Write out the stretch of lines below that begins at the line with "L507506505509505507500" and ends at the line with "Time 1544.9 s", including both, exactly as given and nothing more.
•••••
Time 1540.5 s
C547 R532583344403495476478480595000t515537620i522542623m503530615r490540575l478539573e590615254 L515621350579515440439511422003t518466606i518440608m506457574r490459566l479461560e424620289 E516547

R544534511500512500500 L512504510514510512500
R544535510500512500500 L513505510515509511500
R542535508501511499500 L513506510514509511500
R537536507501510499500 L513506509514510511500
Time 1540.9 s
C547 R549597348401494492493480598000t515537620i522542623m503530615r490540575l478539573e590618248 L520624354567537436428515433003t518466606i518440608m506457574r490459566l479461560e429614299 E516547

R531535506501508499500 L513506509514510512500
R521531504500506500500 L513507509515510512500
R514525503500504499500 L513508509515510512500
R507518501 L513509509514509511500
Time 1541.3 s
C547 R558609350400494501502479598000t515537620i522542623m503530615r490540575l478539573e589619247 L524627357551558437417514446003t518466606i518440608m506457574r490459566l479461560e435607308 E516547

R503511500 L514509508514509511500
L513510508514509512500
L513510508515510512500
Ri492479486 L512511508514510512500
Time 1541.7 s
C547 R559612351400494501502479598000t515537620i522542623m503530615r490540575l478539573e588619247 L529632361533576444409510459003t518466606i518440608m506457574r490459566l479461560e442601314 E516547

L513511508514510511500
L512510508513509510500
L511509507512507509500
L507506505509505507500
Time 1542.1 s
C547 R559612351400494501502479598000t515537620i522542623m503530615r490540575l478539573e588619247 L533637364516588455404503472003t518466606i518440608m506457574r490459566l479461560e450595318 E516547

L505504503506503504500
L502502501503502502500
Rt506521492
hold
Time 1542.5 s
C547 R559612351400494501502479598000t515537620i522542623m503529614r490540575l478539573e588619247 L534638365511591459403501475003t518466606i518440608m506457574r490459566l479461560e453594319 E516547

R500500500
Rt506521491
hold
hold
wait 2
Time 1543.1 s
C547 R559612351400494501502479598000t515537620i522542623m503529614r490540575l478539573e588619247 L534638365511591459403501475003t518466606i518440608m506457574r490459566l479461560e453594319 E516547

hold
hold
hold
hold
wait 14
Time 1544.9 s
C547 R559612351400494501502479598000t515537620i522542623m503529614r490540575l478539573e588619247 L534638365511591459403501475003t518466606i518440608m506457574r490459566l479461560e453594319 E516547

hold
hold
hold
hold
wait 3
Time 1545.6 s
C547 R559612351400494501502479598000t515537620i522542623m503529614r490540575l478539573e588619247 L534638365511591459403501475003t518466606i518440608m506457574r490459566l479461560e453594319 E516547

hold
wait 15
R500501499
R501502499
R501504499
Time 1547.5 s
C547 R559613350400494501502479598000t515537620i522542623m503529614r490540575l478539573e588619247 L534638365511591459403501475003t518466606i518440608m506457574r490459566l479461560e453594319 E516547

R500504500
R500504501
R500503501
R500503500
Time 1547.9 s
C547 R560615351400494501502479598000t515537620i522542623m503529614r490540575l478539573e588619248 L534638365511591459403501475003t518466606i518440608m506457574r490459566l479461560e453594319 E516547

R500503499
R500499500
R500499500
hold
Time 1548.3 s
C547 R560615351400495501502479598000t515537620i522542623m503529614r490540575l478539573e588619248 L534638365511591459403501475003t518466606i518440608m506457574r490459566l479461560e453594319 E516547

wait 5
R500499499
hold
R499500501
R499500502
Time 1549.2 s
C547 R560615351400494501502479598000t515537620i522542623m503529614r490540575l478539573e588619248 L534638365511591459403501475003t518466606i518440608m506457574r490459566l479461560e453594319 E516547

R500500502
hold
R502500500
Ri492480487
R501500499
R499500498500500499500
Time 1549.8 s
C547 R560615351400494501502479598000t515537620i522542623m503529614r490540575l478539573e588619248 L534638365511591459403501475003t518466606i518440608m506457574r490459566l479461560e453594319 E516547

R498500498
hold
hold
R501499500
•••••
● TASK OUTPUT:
L507506505509505507500
Time 1542.1 s
C547 R559612351400494501502479598000t515537620i522542623m503530615r490540575l478539573e588619247 L533637364516588455404503472003t518466606i518440608m506457574r490459566l479461560e450595318 E516547

L505504503506503504500
L502502501503502502500
Rt506521492
hold
Time 1542.5 s
C547 R559612351400494501502479598000t515537620i522542623m503529614r490540575l478539573e588619247 L534638365511591459403501475003t518466606i518440608m506457574r490459566l479461560e453594319 E516547

R500500500
Rt506521491
hold
hold
wait 2
Time 1543.1 s
C547 R559612351400494501502479598000t515537620i522542623m503529614r490540575l478539573e588619247 L534638365511591459403501475003t518466606i518440608m506457574r490459566l479461560e453594319 E516547

hold
hold
hold
hold
wait 14
Time 1544.9 s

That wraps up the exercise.